Lead is a dangerous chemical that poses a significant health risk to adults and children.
Lead is not only found in paint but various spots throughout the home.
Drinking water, old furniture, dishware, and cosmetics all contain lead.
Lead is useful in certain scenarios, such as car batteries and industrial cable sheathing, but having the chemical element in your home can be risky. Lead exposure can lead to lead poisoning, which makes your family members seriously ill and is particularly nasty to children. According to the Centers for Disease Control, childhood lead exposure causes damage to the brain and nervous system, slowed developmental growth, and speech problems. In other words, your home should be 100% free from lead in all its forms, but this is trickier than you think.
Many common household items include hidden sources of lead, leading to lead exposure over time. Here are some of the biggest offenders you must take care of ASAP, whether by yourself or hiring a local lead abatement contractor.
If your home and plumbing pipes come from before 1986, your drinking water is a potential source of lead exposure. For decades, plumbers and homebuilders practiced lead-based plumbing due to the substance's malleability and low melting point. You can't taste, smell, or see lead in your drinking water and—even worse—boiling the water doesn't solve the problem.
What to Do
There are many steps to avoid lead in your water supply, so don’t fret.

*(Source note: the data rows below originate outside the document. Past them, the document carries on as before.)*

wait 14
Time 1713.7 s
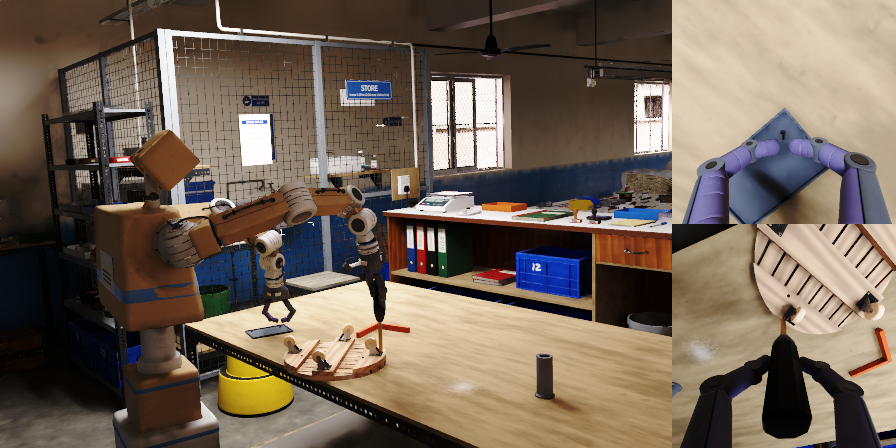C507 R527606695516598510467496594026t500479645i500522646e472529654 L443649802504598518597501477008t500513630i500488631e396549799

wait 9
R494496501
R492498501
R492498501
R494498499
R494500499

Contact a lead risk assessor, your local health department, or a local water supply authority for testing information. Local water authorities must test the water supply for lead every year, and some of the results are accessible via this U.S. Environmental Protection Agency safe drinking water database. Also, drink cold tap water instead of warm water, as the latter leaches lead from the plumbing. If all else fails, call up your local plumber for some individualized testing and, if necessary, pipe replacements.

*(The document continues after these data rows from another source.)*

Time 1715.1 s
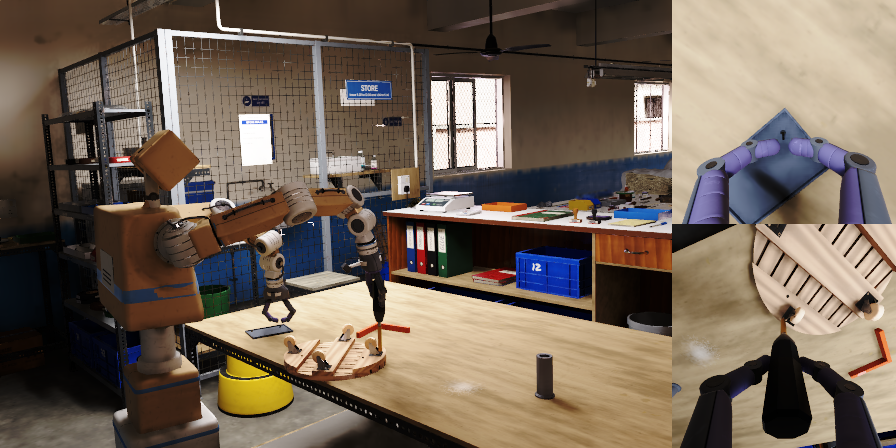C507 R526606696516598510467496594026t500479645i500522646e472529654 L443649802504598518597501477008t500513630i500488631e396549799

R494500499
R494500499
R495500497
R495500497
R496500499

Old Toys, Furniture, and Appliances
Your antique rocking chair from Aunt Ruth? Your favorite wooden dump truck you inherited from good ol' Dad? Or the antique doll furniture you're hoping to pass on to your daughter one day? Yup, it could all be covered in lead-based paint. Lead paint adds durability, so manufacturers heavily relied on the substance until health risks came to light. Lead shows up in old toys, old furniture items, and even some appliances.
What to Do
If you suspect an item in your home contains lead, throw it out. If the item holds sentimental value, test it before throwing it out. As for newly manufactured items, the U.S. Consumer Product Safety Commission maintains a safe products database, including those recalled for lead. All told, there are many ways to find lead-safe companies.

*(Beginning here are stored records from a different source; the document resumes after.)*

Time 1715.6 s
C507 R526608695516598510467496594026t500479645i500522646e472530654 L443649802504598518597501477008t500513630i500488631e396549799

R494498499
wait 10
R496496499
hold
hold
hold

Unfortunately, some manufacturers still use lead to paint dishware for added durability. Lead paint on the dishes we eat from? No, thanks. This practice isn’t geographically tied to any specific location since disreputable manufacturers throughout the globe rely on the hazardous chemical. Of course, the same holds true for vintage dishware.
What to Do
Buy dishware certified as “lead-free” and not merely “lead-safe.” The former indicates a complete absence of lead, while the latter means there could be some lead but is within federal recommendations. You can also use one of many commercially available lead-testing kits for dishes. Just swab the plate and find out, though these tests only give a simple yes/no response and nothing regarding the amount of lead. To be safe, trash the dishware once it tests positive.
Lead is found in a wide variety of cosmetics, including lipstick. In 2010, the U.S. Food and Drug Administration (FDA) released a study that found lead in nearly every lipstick sample tested, at levels as high as 7.19 parts per million (ppm). The lipsticks tested included big brands such as Procter & Gamble, L'Oréal, Revlon, and more. The FDA has since concluded that it's fine for cosmetics to have lead, as long as it's below 10 ppm.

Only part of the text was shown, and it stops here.